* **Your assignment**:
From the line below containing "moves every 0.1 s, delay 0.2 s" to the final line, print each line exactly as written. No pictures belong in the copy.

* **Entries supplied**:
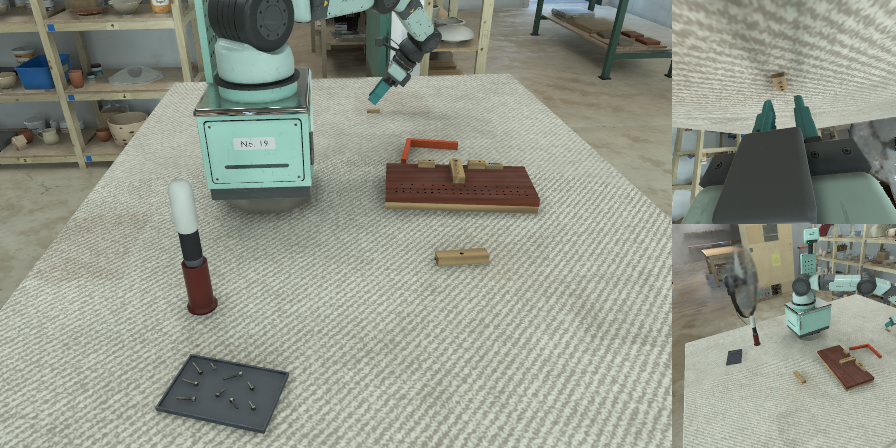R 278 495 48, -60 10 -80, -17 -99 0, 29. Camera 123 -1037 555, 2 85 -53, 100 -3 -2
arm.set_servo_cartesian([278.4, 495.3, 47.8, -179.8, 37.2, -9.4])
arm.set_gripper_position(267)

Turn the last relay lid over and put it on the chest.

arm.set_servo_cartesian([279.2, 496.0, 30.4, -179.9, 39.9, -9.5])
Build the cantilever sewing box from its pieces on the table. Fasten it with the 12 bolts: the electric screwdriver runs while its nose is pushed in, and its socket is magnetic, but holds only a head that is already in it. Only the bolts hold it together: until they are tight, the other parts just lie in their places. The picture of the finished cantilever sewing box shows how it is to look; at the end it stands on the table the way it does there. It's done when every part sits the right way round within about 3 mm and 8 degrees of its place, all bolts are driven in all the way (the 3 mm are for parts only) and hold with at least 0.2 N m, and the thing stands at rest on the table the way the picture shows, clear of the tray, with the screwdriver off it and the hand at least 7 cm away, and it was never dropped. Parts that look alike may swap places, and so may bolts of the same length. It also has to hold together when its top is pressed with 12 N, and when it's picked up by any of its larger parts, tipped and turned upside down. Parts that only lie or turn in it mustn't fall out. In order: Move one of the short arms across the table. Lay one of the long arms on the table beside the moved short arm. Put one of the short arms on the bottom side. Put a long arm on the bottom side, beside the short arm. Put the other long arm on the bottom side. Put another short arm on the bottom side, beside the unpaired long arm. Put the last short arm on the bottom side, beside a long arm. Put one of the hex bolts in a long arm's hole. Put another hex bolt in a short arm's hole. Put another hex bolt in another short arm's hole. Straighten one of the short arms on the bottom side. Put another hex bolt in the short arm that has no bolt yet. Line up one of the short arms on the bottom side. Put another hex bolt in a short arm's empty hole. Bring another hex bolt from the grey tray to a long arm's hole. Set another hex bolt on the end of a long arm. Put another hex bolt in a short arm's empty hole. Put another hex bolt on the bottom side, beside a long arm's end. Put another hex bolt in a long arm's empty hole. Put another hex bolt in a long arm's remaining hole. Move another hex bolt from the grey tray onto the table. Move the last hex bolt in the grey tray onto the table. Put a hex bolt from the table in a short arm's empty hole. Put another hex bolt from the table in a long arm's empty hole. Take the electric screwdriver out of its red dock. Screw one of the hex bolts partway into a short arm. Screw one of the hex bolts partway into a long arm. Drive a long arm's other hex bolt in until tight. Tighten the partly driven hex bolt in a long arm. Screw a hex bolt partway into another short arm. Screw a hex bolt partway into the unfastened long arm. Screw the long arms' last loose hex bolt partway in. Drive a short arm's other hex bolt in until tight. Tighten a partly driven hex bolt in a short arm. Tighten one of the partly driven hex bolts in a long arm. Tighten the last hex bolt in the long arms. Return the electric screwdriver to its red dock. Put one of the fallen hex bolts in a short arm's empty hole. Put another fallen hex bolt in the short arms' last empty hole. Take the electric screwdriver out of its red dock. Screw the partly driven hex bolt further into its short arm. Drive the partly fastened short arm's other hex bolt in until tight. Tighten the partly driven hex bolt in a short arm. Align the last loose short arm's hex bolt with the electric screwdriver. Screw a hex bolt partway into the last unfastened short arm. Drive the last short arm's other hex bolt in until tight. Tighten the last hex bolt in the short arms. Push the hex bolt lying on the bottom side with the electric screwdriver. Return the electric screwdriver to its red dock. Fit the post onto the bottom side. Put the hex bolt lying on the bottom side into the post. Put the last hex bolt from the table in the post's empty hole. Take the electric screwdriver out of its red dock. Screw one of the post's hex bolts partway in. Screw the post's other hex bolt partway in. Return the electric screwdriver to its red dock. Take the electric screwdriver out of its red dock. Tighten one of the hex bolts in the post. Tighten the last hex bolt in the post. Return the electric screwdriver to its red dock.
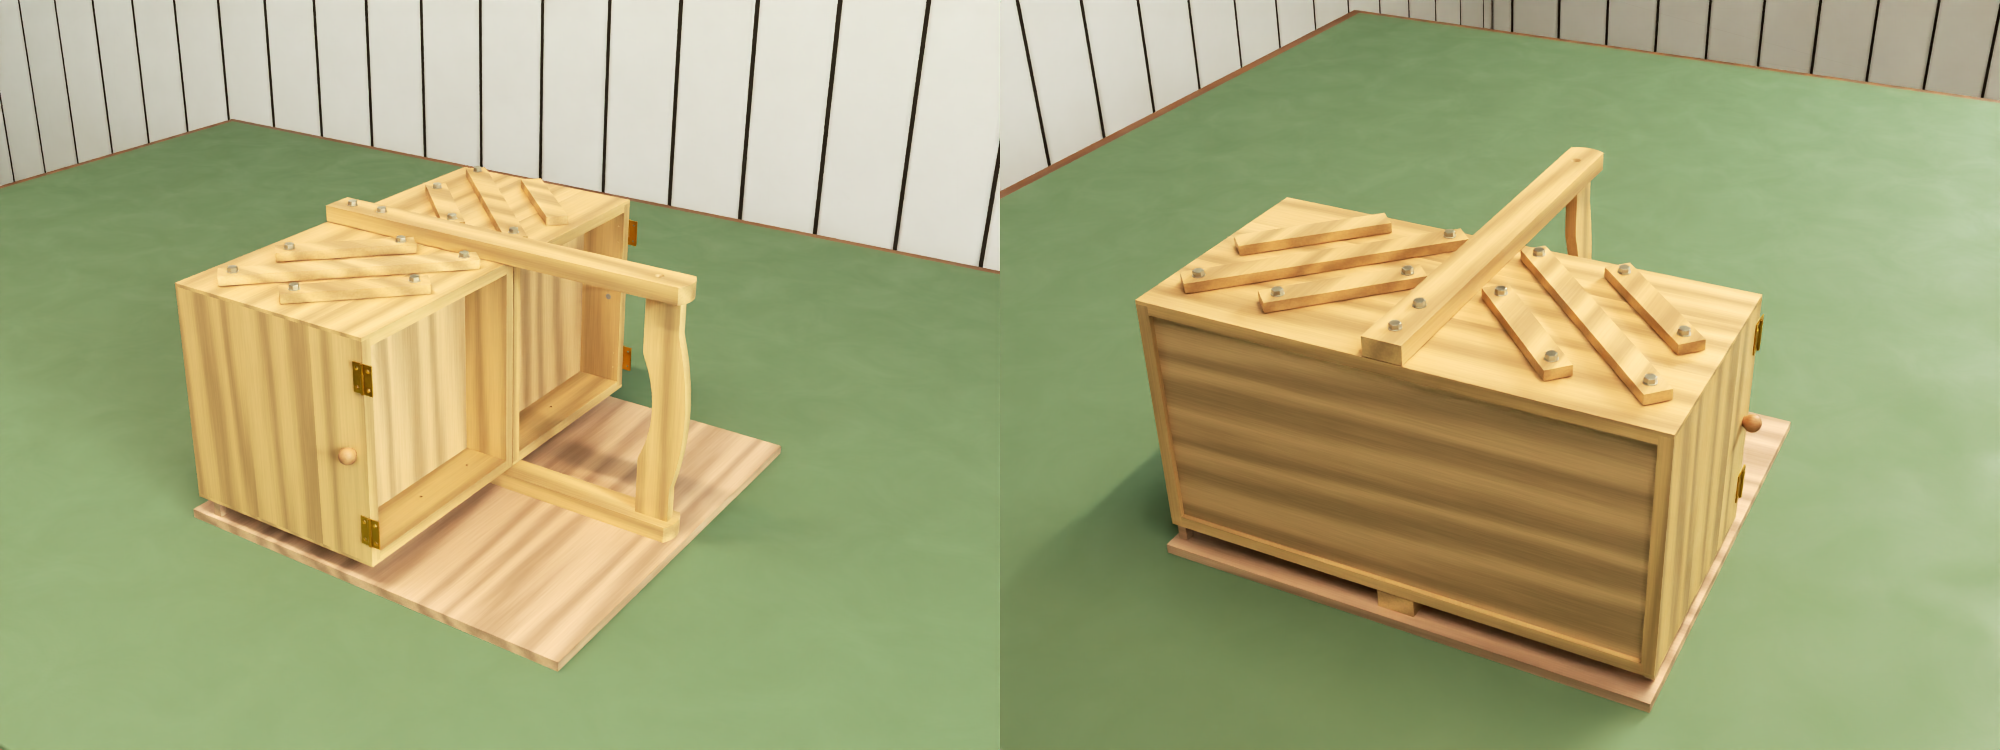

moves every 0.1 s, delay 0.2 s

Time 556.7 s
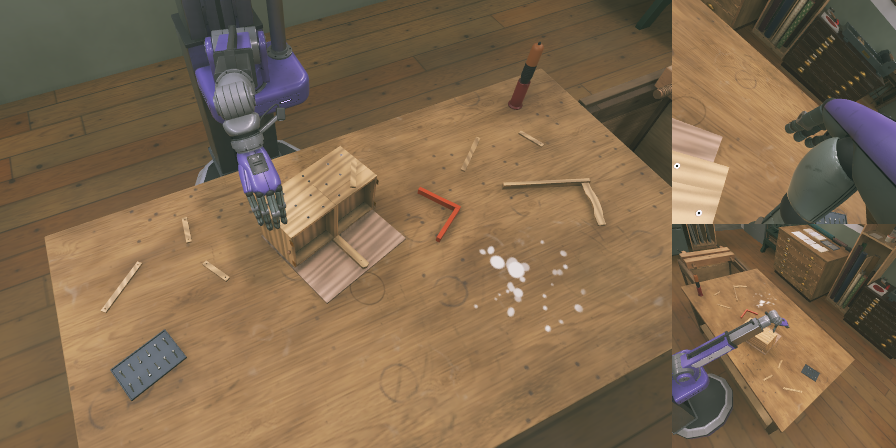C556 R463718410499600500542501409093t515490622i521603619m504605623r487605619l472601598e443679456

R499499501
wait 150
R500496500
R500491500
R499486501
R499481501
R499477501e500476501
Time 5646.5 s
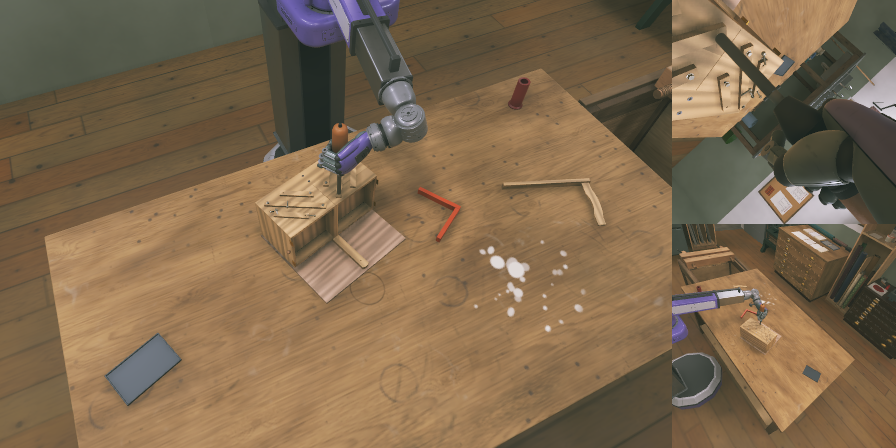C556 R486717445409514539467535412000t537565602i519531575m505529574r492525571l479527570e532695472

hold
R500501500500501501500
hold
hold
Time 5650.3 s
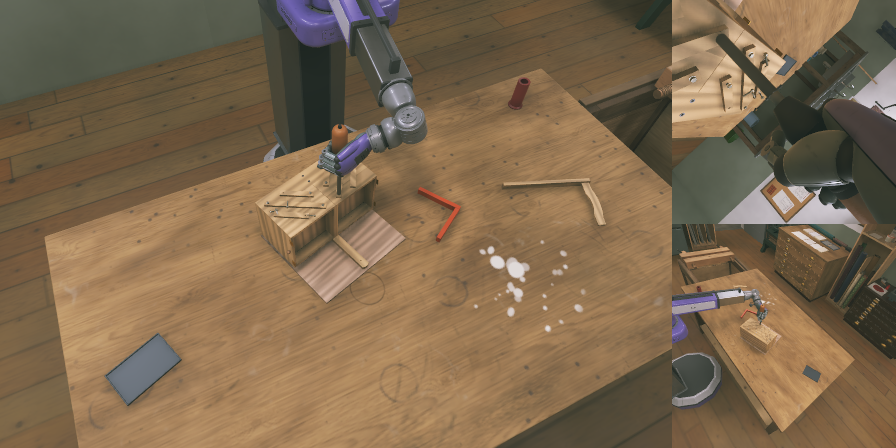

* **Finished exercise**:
moves every 0.1 s, delay 0.2 s

Time 556.7 s
C556 R463718410499600500542501409093t515490622i521603619m504605623r487605619l472601598e443679456

R499499501
wait 150
R500496500
R500491500
R499486501
R499481501
R499477501e500476501
Time 5646.5 s
C556 R486717445409514539467535412000t537565602i519531575m505529574r492525571l479527570e532695472

hold
R500501500500501501500
hold
hold
Time 5650.3 s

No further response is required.